There’s yet another way to take notes and organize files on your Mac. Do we need another note taker?
If choice is good, then the Mac is growing in utilities choices that do everything except email and cake decorations.
Maybe it’s just me, but I’m seeing a trend among Mac software developers these days. Features. More features. As in “feature bloat.” As in “feature creep.”
Somewhere there’s a saying something like this—“all software adds features until the application does email.” I’m certain that phrase, however inaccurately quoted, is true of Microsoft’s efforts with Windows, Office, et al.
Is that happening to Mac software? What happens when an application takes on too many features? It becomes difficult to learn, difficult to use, and—here it comes—buggy.
Note taking utilities are abundant on the Mac. I use Hog Bay’s Mori, and CircusPonies’ Notebook. The former is lean, mean, and flexible. The latter is complex, does everything, and needs an assistant to keep running.
Earlier this week I reviewed Chronos’ highly touted SOHO Organizer. It’s a complex tool that does just about everything you can do on a Mac—except email and edit movies.
I’m a long time Microsoft Office and Entourage user, and love Mori’s flexibility for text, and Notebook’s ability to organize. What I saw of SOHO Organizer I like, and I said so.
While many Mac users like Organizer, many Mac users don’t like it, and said so. Check the Comments section.
I received plenty of email telling me about a list of support problems, dependability problems, and other issues.
Elegant is not a term I’d use to describe Organizer, and it’s not a term I’ll use to describe Chronos’ SOHO Notes. It’s a note taker. It lets you take and organize notes on your Mac. How hard can it be? Plenty.

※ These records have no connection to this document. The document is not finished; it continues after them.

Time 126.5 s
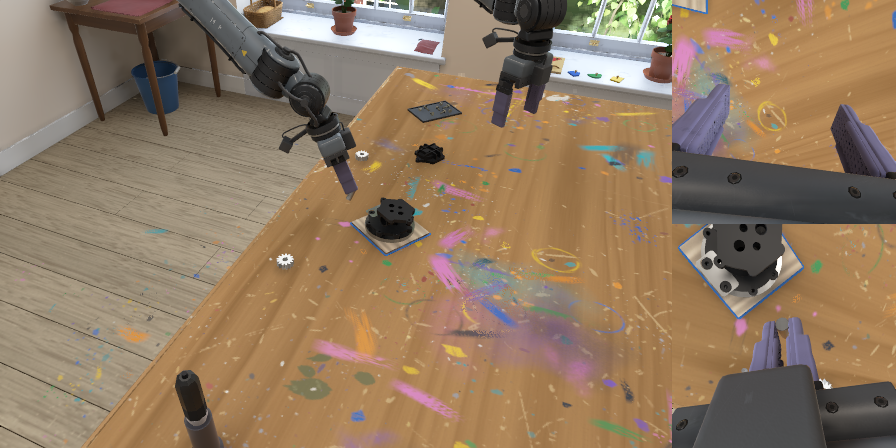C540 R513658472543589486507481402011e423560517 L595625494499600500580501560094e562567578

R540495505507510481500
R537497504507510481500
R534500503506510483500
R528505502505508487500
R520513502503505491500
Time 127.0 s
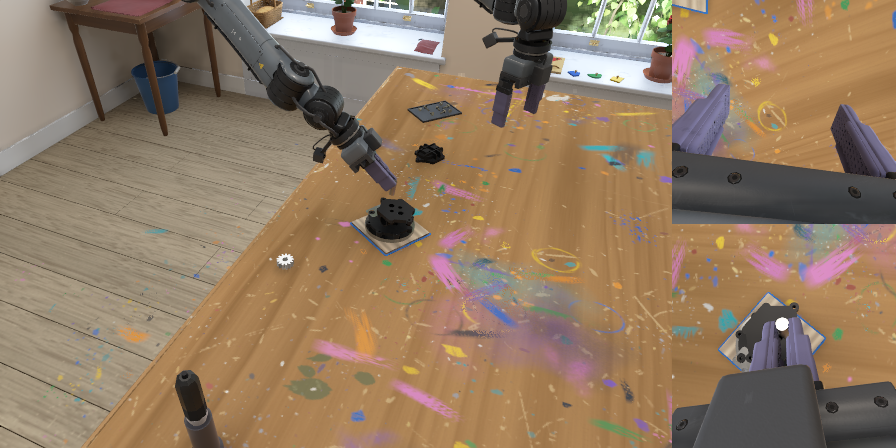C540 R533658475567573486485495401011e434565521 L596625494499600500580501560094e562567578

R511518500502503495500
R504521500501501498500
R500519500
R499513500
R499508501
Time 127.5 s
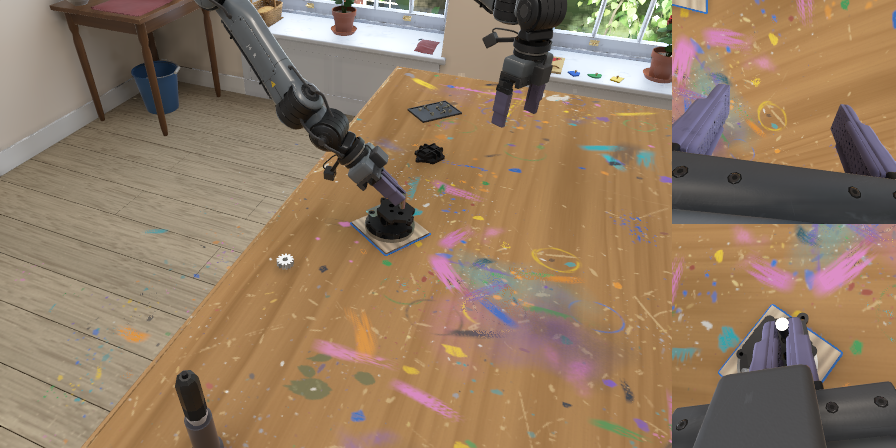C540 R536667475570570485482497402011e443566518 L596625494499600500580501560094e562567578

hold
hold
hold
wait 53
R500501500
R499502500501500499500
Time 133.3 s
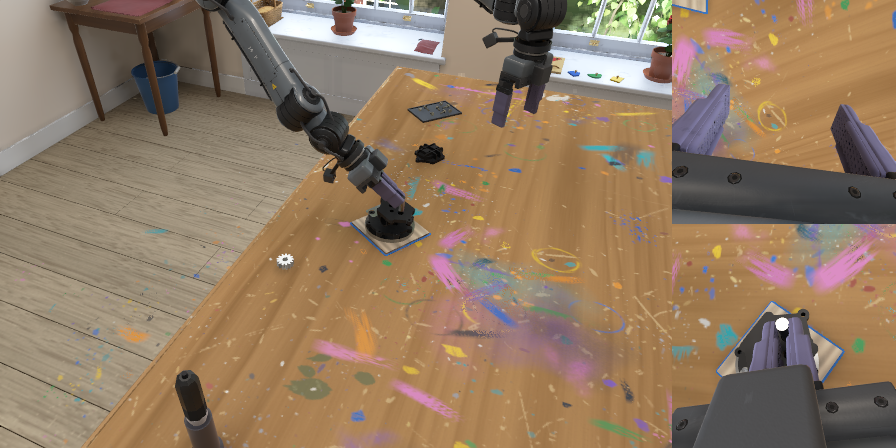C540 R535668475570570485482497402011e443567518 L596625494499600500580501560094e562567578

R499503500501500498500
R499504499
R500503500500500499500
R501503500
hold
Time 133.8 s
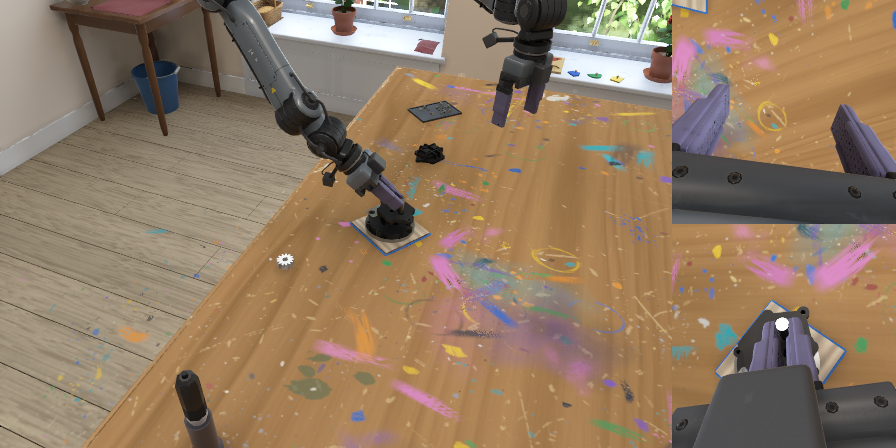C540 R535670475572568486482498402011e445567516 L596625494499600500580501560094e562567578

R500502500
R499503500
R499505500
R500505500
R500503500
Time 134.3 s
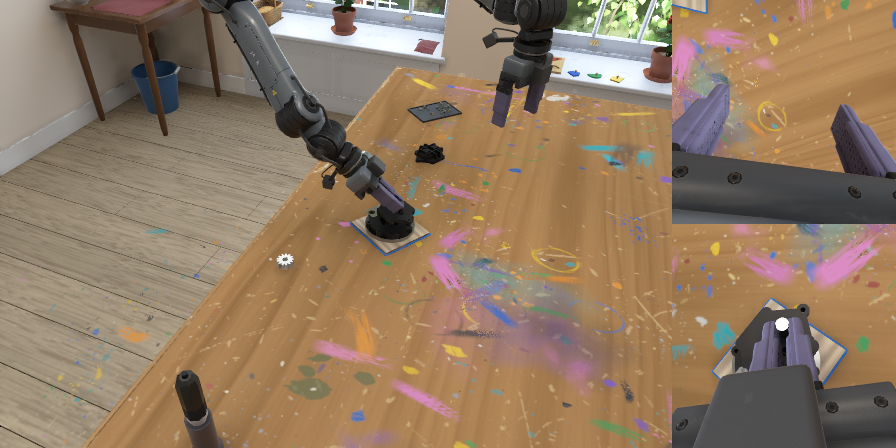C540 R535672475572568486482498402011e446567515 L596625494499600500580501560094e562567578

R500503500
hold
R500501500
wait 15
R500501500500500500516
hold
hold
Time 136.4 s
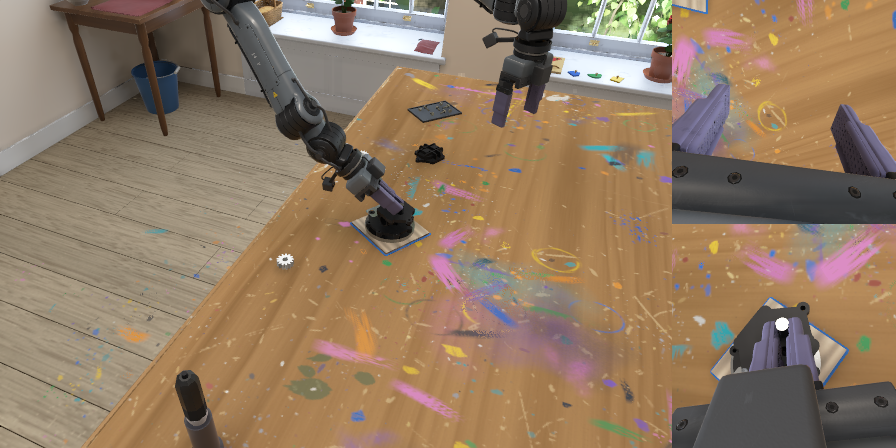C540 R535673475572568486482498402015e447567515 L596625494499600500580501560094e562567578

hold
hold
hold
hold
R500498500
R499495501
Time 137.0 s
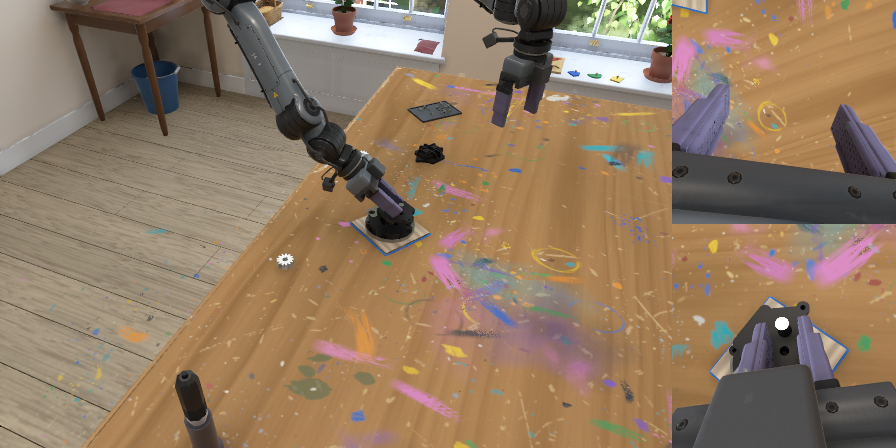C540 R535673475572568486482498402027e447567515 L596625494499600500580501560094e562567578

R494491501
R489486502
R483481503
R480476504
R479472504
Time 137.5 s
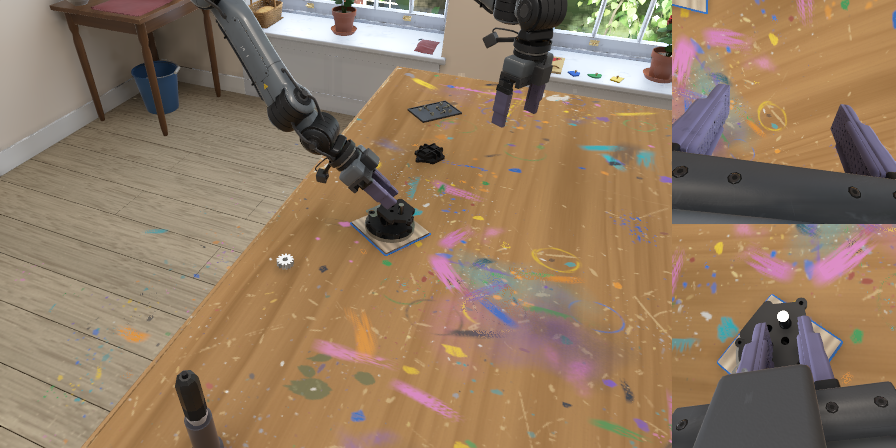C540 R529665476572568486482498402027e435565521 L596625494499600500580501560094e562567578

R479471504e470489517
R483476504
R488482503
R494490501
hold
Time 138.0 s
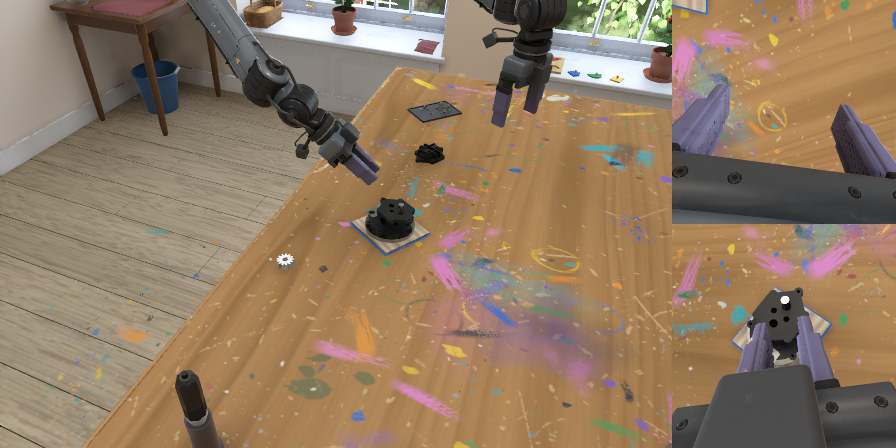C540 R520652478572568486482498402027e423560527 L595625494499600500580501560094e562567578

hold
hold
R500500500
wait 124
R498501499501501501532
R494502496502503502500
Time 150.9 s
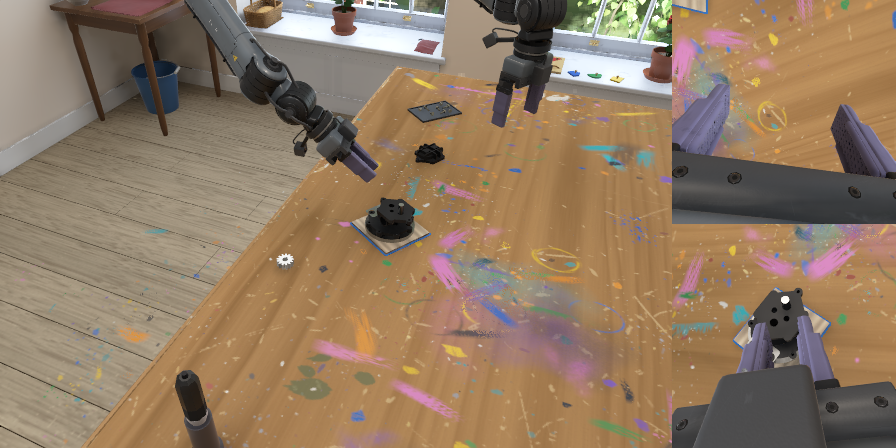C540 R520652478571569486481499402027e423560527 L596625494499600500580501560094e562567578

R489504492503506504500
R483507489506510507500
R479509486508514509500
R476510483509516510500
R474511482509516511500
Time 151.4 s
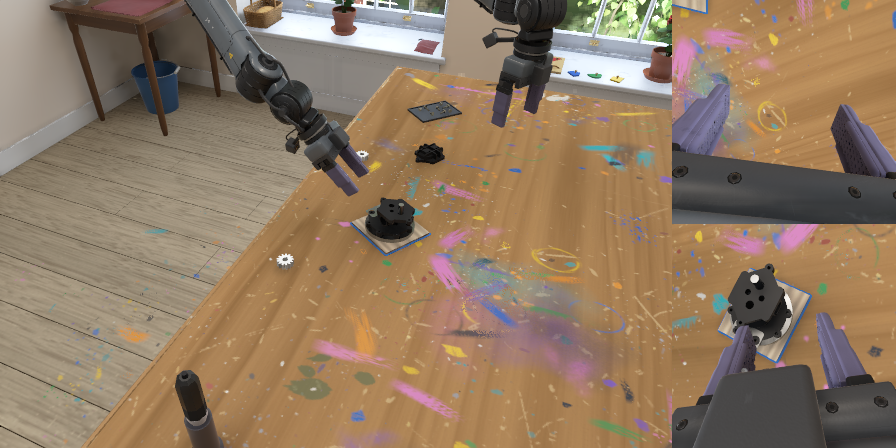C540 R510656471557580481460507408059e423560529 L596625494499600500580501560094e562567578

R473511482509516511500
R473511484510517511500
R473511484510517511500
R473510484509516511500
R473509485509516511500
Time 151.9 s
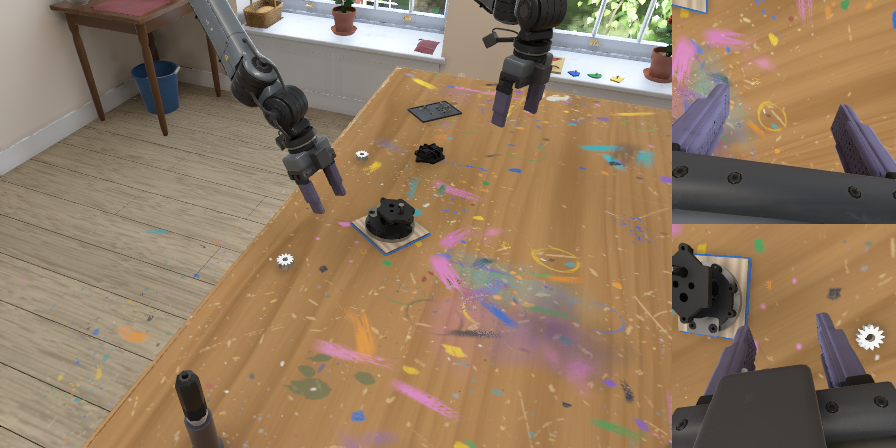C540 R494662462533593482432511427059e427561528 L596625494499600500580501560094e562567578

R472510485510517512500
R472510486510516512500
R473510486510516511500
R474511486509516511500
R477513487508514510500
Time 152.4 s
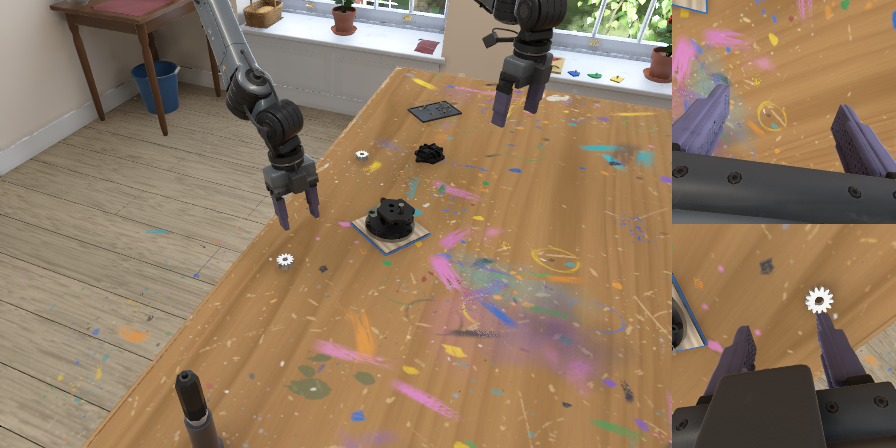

SOHO Notes is a part of SOHO Organizer, though I didn’t review the Notes features. Frankly, there’s no many features in the two applications that I was forced to conserve bits and bytes and do them separately.
You can use Notes to track almost anything that crosses your schedule, crosses your mind, or crosses your Mac. Conversations, expenses, daily events, projects, do lists, web pages, and more.
Do a daily journal, print receipts, drag photos from iPhoto into Notes, sync with your iPod, a Palm device or your .Mac account. Sound familiar?
Use Notes to add keywords to everything not tied down. Safeguard your notes with 256-bit encryption (that’s a good thing). You can link Notes to Apple’s AddressBook. Drop in clip art with your iPhoto photos.
Wait. Aren’t we talking about a note taker? Shouldn’t it, you know, just take some notes—and do it real well? Yes. But this is the 21st century. Macs run on Intel. You know. Just like Windows. Mac software needs features. You know. Just like Windows.
There’s so much going on with SOHO Notes that it has evolved well beyond note taking. It’s more of a digital bucket, a computing closet, a collecting cabinet, and the 3 car garage your Mac never had.
Check out This Page. It’s a list of 101 Things You Can Store in SOHO Notes. That list only scratches the surface.
Have our digital lives become so complex that we need a utility that does over 100 things?
Notes has some great features. Perhaps not enough great features, and too many just good ones. I devoted a lot of time and effort to learn CircusPonies’ Notebook. Mori can be learned in an hour or two, and is the most flexible “note taker” I’ve ever used.
SOHO Notes attempts to be an end-all, be-all for organizing notes and digital information. If Apple can create a browser that’s elegant, fast, and contains a few touches that are just right, why can’t we find more software that does the same for our digital notes, digital organizing?